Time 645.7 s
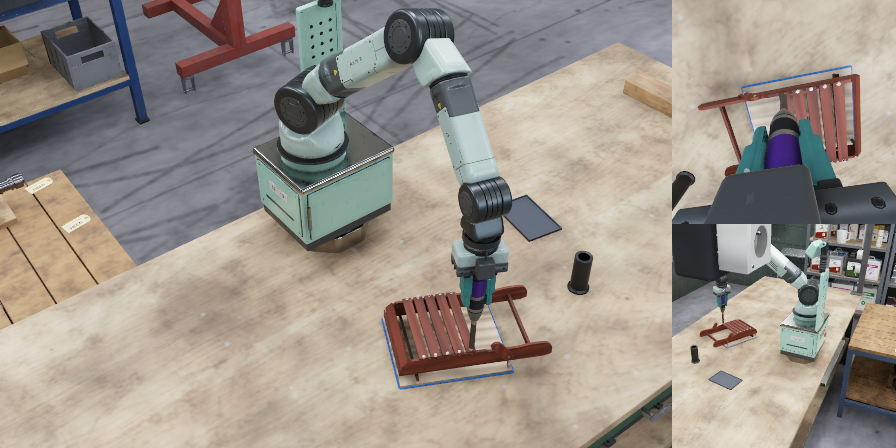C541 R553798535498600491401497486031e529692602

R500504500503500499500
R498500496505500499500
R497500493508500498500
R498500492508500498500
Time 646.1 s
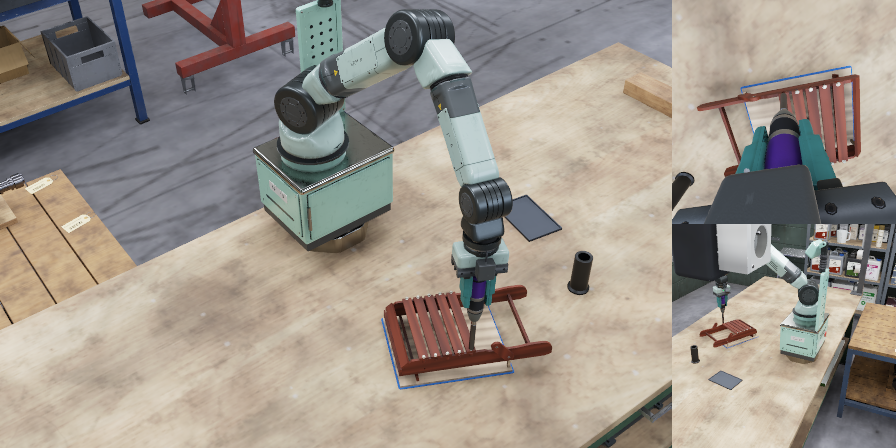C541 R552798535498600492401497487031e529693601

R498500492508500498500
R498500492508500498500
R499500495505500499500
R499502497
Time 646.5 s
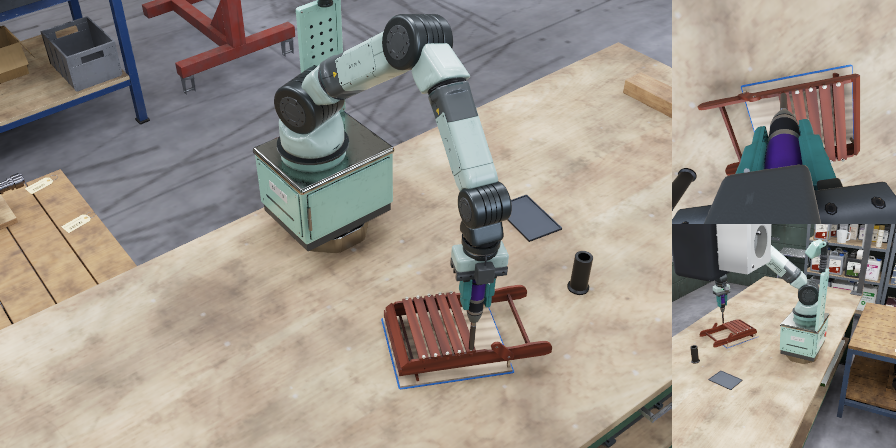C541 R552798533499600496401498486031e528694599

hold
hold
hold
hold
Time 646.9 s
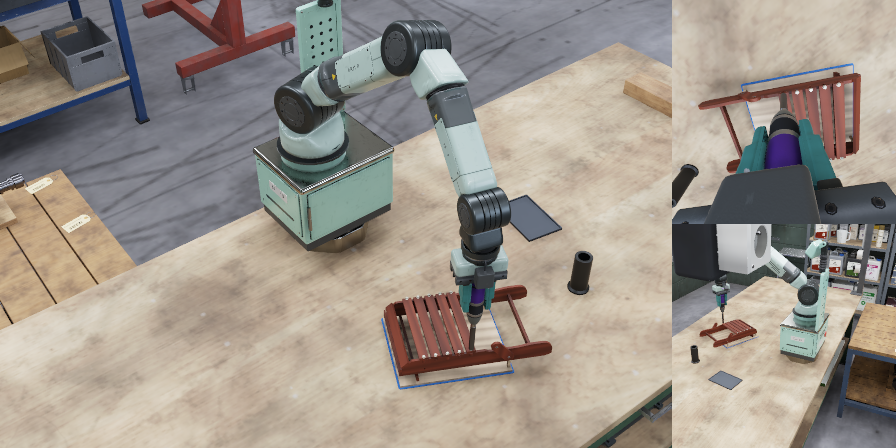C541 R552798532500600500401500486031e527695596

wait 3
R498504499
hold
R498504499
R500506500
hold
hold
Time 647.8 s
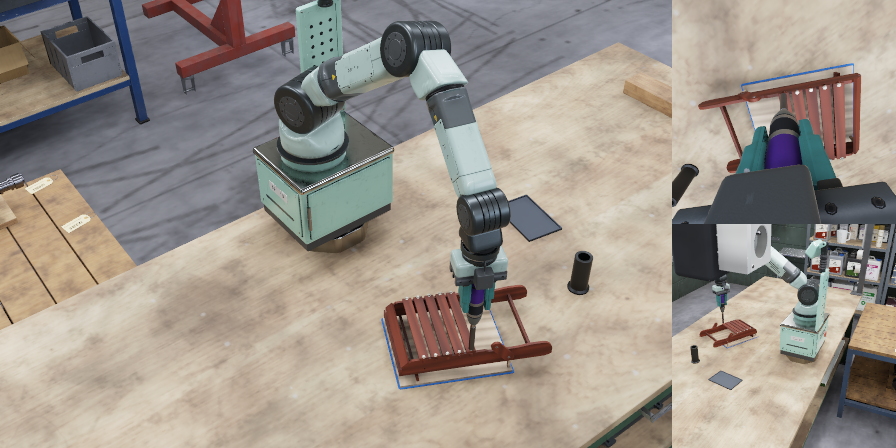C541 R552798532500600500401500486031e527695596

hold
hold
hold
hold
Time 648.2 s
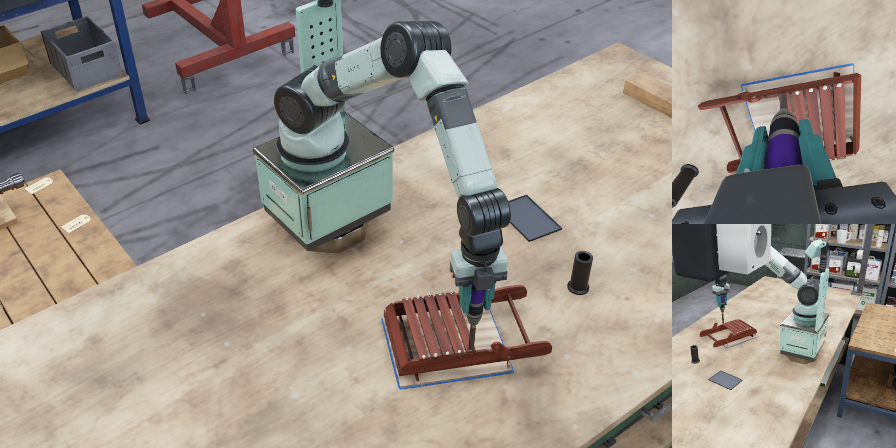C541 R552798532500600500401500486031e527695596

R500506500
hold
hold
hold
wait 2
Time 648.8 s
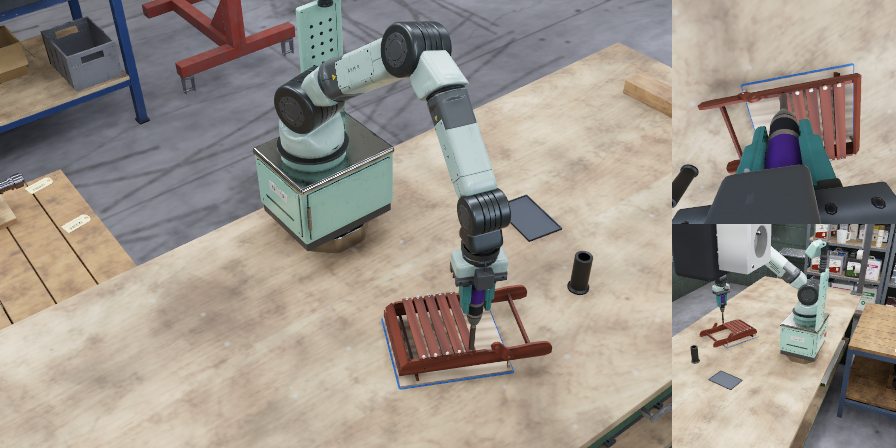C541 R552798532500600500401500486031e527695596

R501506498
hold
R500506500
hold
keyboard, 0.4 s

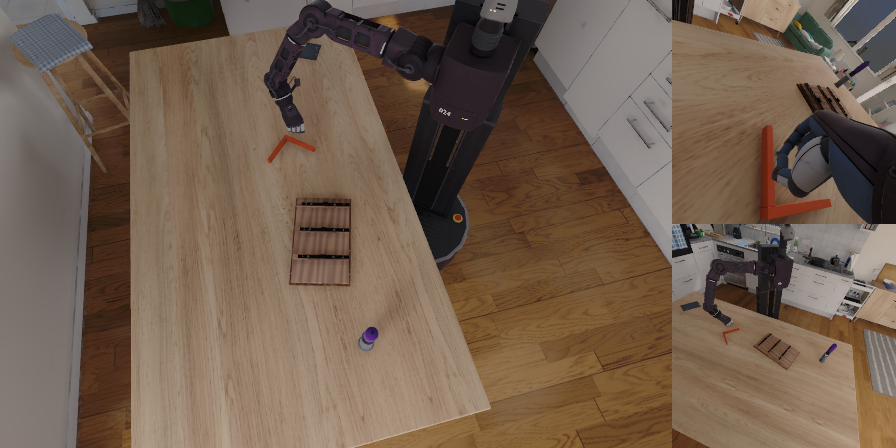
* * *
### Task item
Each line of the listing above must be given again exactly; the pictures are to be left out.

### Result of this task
Time 645.7 s
C541 R553798535498600491401497486031e529692602

R500504500503500499500
R498500496505500499500
R497500493508500498500
R498500492508500498500
Time 646.1 s
C541 R552798535498600492401497487031e529693601

R498500492508500498500
R498500492508500498500
R499500495505500499500
R499502497
Time 646.5 s
C541 R552798533499600496401498486031e528694599

hold
hold
hold
hold
Time 646.9 s
C541 R552798532500600500401500486031e527695596

wait 3
R498504499
hold
R498504499
R500506500
hold
hold
Time 647.8 s
C541 R552798532500600500401500486031e527695596

hold
hold
hold
hold
Time 648.2 s
C541 R552798532500600500401500486031e527695596

R500506500
hold
hold
hold
wait 2
Time 648.8 s
C541 R552798532500600500401500486031e527695596

R501506498
hold
R500506500
hold
keyboard, 0.4 s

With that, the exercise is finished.